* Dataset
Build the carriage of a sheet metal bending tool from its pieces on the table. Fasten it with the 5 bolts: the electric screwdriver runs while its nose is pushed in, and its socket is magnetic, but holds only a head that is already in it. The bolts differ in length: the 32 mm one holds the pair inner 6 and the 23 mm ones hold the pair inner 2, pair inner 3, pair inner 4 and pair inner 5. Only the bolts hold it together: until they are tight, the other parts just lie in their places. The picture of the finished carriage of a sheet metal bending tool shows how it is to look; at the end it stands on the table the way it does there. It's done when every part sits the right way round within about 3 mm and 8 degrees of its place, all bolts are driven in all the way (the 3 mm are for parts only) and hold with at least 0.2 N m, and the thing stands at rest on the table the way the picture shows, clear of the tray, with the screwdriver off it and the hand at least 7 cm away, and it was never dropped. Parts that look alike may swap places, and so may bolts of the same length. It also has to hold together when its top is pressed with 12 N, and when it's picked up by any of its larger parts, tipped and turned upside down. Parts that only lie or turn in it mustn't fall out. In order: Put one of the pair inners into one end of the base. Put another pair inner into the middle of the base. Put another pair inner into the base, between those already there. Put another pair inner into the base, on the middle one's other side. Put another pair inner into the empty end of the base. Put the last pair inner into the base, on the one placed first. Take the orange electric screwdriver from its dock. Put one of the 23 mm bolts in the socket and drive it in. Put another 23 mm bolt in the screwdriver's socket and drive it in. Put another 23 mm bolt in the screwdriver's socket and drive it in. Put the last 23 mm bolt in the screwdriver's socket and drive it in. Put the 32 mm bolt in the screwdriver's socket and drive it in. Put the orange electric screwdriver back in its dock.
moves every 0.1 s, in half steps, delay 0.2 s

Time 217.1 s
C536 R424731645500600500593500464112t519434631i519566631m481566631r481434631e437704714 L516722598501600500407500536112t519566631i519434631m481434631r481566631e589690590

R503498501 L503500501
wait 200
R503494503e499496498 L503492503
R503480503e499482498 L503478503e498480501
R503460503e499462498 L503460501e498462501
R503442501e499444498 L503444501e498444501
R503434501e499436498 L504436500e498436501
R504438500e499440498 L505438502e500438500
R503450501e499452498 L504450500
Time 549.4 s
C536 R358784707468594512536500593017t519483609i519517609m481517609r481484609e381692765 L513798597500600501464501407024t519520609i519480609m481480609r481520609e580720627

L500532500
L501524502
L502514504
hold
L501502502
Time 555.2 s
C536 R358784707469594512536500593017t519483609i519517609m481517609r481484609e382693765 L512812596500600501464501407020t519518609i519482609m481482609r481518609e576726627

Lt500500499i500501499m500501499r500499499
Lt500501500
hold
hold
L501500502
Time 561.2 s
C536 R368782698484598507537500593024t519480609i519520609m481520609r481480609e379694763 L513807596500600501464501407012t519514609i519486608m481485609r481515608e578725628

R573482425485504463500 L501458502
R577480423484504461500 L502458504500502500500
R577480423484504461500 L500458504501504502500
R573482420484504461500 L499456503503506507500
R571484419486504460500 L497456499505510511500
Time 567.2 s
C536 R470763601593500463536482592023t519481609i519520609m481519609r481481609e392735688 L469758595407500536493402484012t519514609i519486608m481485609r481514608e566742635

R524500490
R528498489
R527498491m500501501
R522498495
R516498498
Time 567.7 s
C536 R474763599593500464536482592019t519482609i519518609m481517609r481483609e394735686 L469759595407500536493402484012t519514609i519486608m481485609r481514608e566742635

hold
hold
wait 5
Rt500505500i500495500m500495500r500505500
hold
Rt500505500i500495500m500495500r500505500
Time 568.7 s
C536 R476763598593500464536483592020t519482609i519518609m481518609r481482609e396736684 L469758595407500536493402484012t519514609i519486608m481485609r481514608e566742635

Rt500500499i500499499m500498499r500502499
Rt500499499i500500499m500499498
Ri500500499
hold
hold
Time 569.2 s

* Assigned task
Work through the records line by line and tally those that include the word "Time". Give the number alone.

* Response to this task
8